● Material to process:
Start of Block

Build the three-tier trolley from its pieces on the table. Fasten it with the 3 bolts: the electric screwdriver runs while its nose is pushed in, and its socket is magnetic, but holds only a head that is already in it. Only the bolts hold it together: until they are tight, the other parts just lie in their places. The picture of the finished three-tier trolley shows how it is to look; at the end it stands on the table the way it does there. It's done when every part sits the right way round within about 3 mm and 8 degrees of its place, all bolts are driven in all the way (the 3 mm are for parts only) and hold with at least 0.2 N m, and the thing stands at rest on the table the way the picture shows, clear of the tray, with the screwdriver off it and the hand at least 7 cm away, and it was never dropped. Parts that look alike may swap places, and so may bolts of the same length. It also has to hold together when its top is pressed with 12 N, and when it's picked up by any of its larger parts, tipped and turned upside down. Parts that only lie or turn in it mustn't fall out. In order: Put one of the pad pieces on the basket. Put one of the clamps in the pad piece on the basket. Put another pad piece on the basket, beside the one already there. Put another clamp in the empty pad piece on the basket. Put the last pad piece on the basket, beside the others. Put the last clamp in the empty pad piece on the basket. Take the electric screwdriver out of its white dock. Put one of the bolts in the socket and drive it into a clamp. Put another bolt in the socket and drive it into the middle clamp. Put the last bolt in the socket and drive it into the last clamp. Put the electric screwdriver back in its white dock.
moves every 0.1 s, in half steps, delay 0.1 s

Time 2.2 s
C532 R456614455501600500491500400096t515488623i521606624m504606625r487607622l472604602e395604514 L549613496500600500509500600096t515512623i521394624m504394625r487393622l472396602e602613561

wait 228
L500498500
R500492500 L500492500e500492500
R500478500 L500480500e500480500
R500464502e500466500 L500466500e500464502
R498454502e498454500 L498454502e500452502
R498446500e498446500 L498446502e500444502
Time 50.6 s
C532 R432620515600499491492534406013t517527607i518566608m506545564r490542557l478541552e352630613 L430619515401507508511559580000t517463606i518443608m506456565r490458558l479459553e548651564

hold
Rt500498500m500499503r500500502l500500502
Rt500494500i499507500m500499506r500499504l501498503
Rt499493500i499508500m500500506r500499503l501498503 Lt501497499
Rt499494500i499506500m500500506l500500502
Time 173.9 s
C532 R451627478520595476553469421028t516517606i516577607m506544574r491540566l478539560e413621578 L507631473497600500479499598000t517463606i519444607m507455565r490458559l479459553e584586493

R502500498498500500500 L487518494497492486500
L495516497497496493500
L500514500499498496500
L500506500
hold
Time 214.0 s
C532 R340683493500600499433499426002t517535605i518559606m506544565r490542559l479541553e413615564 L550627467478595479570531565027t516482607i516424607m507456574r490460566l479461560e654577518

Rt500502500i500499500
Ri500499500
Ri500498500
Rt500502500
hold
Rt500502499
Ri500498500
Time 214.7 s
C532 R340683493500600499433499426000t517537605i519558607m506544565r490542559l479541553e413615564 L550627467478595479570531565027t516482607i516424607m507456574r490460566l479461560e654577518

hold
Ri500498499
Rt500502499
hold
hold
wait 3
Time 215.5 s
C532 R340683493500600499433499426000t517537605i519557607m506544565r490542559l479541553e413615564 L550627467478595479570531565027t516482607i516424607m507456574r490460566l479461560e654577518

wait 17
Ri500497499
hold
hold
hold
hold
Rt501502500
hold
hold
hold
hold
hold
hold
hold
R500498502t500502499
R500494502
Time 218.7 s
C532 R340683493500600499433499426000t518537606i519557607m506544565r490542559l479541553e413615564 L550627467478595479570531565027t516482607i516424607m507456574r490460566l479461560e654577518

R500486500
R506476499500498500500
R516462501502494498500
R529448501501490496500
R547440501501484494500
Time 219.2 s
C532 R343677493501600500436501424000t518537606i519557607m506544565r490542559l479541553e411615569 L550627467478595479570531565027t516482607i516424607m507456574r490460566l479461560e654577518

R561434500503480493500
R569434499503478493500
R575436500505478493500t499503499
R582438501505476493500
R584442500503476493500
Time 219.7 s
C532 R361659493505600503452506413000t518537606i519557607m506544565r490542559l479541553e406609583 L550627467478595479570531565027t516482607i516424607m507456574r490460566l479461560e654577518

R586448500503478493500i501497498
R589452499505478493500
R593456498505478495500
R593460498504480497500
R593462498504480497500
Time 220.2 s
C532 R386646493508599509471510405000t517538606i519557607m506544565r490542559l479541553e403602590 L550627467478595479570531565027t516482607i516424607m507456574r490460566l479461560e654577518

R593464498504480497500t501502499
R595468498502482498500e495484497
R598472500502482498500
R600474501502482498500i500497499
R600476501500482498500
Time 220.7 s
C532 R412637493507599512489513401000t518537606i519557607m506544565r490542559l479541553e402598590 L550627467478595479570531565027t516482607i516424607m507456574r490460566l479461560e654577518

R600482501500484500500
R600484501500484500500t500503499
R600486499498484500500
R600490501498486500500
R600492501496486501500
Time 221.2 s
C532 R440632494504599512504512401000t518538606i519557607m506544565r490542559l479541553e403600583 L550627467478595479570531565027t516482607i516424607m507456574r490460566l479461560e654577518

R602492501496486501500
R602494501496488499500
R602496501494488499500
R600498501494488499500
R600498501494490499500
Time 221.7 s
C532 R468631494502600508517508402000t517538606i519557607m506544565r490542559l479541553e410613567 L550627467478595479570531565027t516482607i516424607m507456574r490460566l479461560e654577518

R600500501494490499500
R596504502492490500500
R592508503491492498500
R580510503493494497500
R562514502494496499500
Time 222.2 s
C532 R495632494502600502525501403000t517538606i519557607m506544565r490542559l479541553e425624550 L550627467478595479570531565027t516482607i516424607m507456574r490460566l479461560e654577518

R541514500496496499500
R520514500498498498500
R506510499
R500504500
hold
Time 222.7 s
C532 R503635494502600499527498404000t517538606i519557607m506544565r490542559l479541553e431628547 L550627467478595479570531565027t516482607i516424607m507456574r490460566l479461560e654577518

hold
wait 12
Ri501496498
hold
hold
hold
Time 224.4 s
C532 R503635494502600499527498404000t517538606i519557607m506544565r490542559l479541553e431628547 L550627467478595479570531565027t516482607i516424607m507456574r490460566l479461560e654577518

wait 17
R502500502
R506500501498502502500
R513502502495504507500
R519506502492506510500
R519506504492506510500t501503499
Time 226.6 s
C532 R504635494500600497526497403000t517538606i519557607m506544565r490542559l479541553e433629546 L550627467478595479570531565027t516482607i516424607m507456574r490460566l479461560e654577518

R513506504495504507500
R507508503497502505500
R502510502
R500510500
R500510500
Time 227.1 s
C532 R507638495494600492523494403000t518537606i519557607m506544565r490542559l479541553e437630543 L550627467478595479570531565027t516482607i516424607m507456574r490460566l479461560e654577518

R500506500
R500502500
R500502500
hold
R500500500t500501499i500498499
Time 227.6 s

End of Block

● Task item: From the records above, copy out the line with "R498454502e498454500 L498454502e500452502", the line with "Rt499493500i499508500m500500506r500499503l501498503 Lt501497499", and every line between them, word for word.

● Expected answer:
R498454502e498454500 L498454502e500452502
R498446500e498446500 L498446502e500444502
Time 50.6 s
C532 R432620515600499491492534406013t517527607i518566608m506545564r490542557l478541552e352630613 L430619515401507508511559580000t517463606i518443608m506456565r490458558l479459553e548651564

hold
Rt500498500m500499503r500500502l500500502
Rt500494500i499507500m500499506r500499504l501498503
Rt499493500i499508500m500500506r500499503l501498503 Lt501497499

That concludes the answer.